Temperature-Aware Computing
Open Access
- Author:
- Link, Greg
- Graduate Program:
- Computer Science and Engineering
- Degree:
- Doctor of Philosophy
- Document Type:
- Dissertation
- Date of Defense:
- May 22, 2006
- Committee Members:
- Vijaykrishnan Narayanan, Committee Chair/Co-Chair
Mary Jane Irwin, Committee Member
Chitaranjan Das, Committee Member
Kenneth Jenkins, Committee Member - Keywords:
- design automation
architecture
thermal
Temperature
hotspot
hot spot - Abstract:
- In the future, the peak temperature of a chip will be a primary design constraint. Higher temperatures can accelerate various chip failure mechanisms, reducing the lifetime of the system. These high temperatures also place additional burden on cooling systems, which must prevent thermal runaways due to increased standby power consumption. Consequently, temperature must be considered in the earliest phases of the design process. Many existing thermal management techniques focus on reducing the overall power consumption of the chip by throttling performance, eventually resulting in an overall reduction in chip temperature. These techniques, while effective, often do not address location-specific temperature problems referred to as hotspots. Recent research into hotspots has shown that different functional units in general purpose processors can have significantly different temperature profiles, and that moving workloads between units can reduce the creation of hotspots on the die. Using a newly developed thermal analysis tool, HS3d, this work explores the thermal profile of modern processor architectures, and discusses the types and characteristics of hotspots in future technologies, as process variation, multi-core design, and multi-wafer stacking techniques become prevalent.
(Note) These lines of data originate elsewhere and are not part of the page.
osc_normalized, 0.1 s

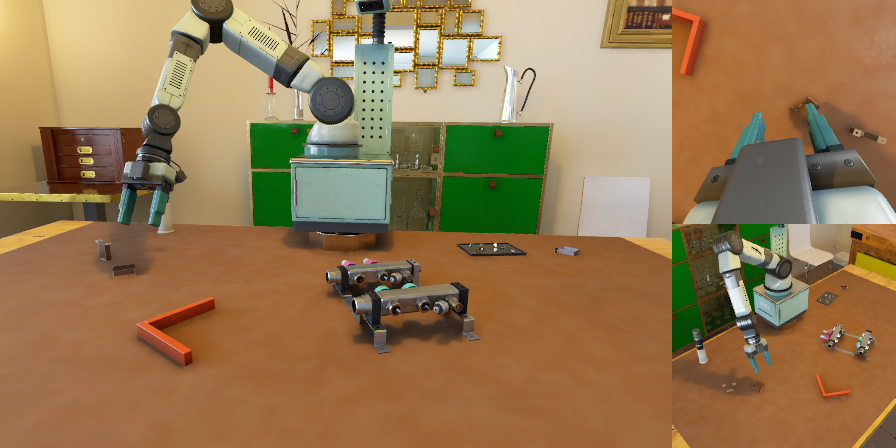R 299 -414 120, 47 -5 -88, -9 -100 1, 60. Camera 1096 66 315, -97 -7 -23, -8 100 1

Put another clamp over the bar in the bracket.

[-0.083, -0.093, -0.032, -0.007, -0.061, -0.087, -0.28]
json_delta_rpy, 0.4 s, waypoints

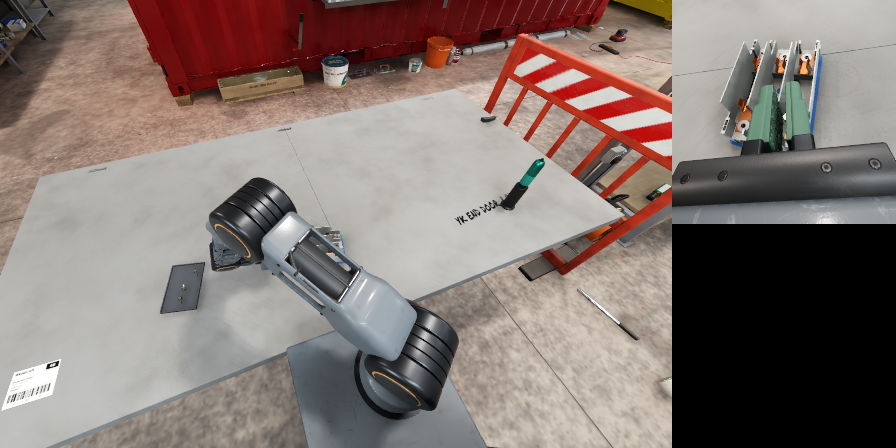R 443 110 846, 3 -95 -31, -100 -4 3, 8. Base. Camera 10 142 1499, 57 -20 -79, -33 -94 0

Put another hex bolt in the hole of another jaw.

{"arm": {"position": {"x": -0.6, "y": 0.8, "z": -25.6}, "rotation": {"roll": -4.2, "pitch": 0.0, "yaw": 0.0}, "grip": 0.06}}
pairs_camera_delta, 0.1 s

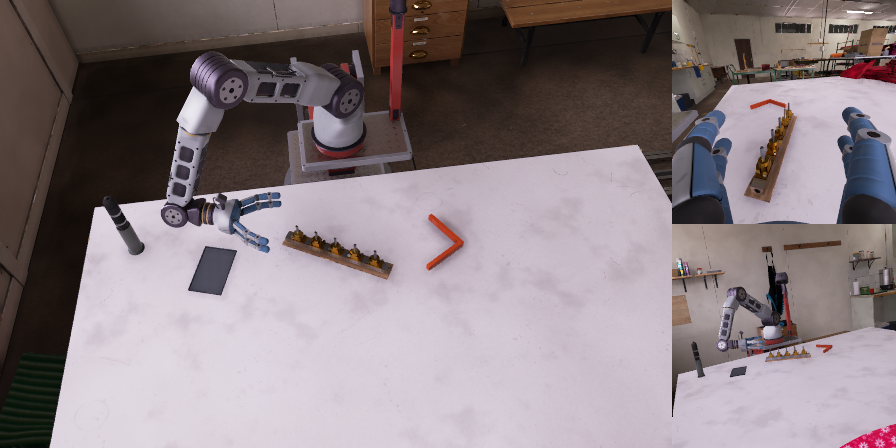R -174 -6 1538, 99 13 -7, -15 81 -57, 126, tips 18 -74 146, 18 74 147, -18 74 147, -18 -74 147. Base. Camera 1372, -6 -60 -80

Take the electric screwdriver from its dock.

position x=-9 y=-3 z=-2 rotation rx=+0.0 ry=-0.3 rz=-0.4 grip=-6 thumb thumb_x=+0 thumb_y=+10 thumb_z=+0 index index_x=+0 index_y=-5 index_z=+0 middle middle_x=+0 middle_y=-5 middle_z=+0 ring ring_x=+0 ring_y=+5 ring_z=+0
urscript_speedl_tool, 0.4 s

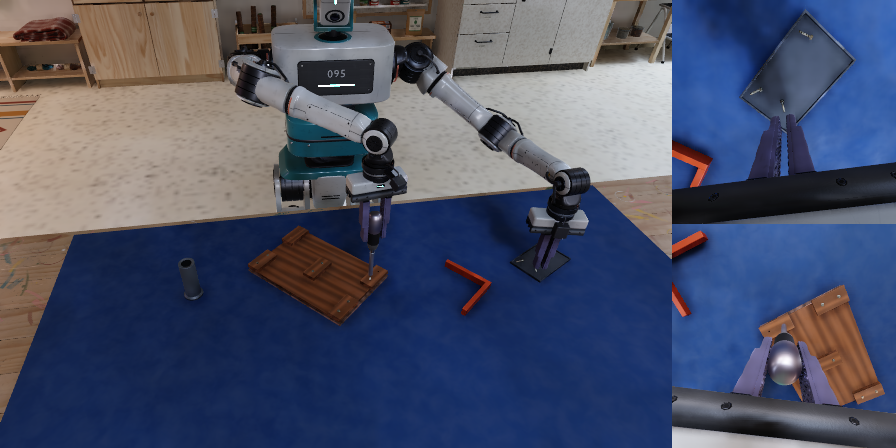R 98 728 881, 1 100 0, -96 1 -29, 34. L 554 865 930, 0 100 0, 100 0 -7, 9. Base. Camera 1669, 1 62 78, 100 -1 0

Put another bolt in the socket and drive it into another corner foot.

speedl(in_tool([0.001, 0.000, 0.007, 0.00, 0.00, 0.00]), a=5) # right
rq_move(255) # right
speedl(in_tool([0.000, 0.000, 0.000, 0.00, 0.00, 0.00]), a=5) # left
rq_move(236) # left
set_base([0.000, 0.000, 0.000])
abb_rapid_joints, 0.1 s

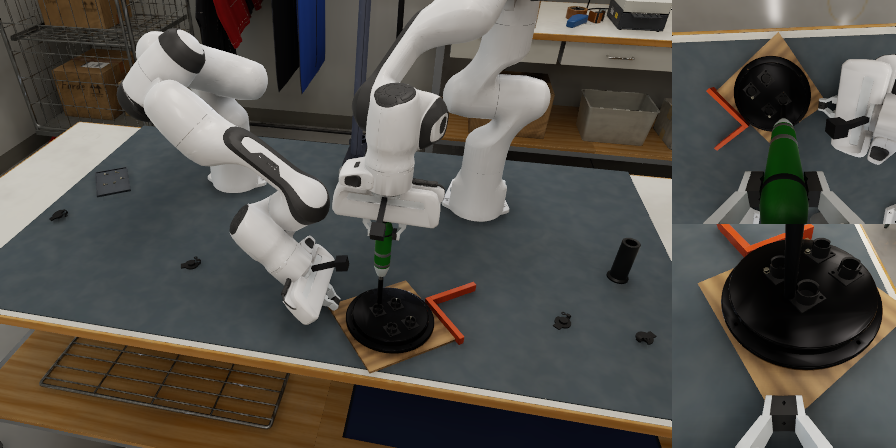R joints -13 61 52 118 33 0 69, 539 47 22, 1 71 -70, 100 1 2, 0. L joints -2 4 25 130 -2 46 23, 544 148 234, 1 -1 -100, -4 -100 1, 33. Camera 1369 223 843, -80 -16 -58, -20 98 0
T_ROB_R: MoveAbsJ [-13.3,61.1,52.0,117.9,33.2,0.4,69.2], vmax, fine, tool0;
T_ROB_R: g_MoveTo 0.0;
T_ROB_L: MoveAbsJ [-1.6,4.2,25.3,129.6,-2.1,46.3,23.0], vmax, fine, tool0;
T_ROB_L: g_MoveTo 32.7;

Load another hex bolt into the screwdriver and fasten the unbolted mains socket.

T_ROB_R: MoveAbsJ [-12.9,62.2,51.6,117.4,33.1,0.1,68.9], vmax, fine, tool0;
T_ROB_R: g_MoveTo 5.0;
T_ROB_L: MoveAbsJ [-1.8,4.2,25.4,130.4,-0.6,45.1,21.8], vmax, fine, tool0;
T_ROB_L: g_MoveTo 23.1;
Means of mitigating these hotspots are presented, including workload migration for homogenous architectures, and means of reducing hotspots near the integer ALU. One proposed method, integer offloading to floating-point, redirects integer operations to the floating-point hardware, slightly increasing latency and power consumption, but distributing heat more evenly across the die. . Finally, a model of the impact of temperature on circuit timing is presented, and the impact of temperature gradients on multi-core processors is explored, showing that by the 45nm technology node, thermally-induced timing variations of 5% per 10 degrees C are possible. Traditional worst-case design techniques, which assume a single high temperature for the entire device, can therefore not take full advantage of the much more common typical-case conditions. This thesis discusses how thermal-aware design can be incorporated into the automated design flow, allowing variable frequency systems to achieve maximal performance across a wide operating range.